But Forth taken holistically is a do-anything-anytime imperative language, not just "concatenative" or "postfix". It has a stack but the stack is an implementation detail, not a robust abstraction. If you want to do larger scale things you don't pile more things on the stack, you start doing load and store and random access, inventing the idioms as you go along to load more and store more. This breaks all kinds of tooling models that rely on robust abstractions with compiler-enforced boundaries. I briefly tested to see what LLMs would do with it and gave up quickly because it was a complete rewrite every single time.
Now, if we were talking about a simplistic stack machine it might be more relevant, but that wouldn't be the same model of computation.
Not exactly. Not only the stack is central in the design of Forth (see my comment over there [1]).
It seems to me that a point-free language like Forth would be highly problematic for an LLM, because it has to work with things that literally are not in the text. I suppose it has to make a lot of guesses to build a theory of the semantic of the words it can see.

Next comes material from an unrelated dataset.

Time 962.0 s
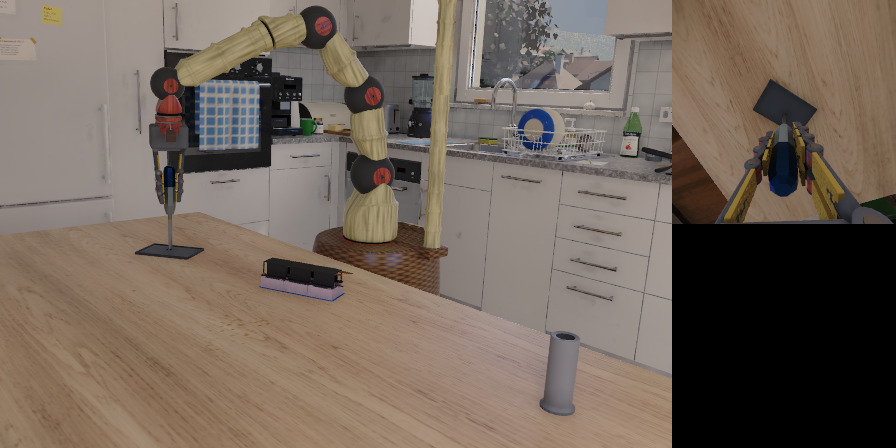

Nearly every time the topic of Forth is discussed on HN, someone points out that the cognitive overload* of full point-free style is not viable.
This won't show up in a smaller benchmark, because the clutching at straws tends to happen nearer to the edge of the window. The place where you can get it to give up obvious things that don't work, and actually try the problem space you've given.
What I’m investigating is if more compact languages work for querying data.
What makes you think it’s going to clutch at straws more? What makes you think it won’t do better with a more compact, localized representation?
If you're executing the operations interactively, you're seeing what's happening on the stack, and so it's easy to keep track of where you are, but if you're reading postfix expressions, it's significantly harder.
Playing with APL has really changed the way I look at both.
LLMs handle deeply nested syntax just fine - parentheses and indentation are not the hard part. Linearization is not a meaningful advantage.
In fact, it’s much more likely to be a disadvantage, much as it is for humans. Stack effects are implicit, so correct composition requires global reasoning. A single missing dup breaks everything downstream. LLMs, and humans, are much more effective when constraints are named and localized, not implicit and global.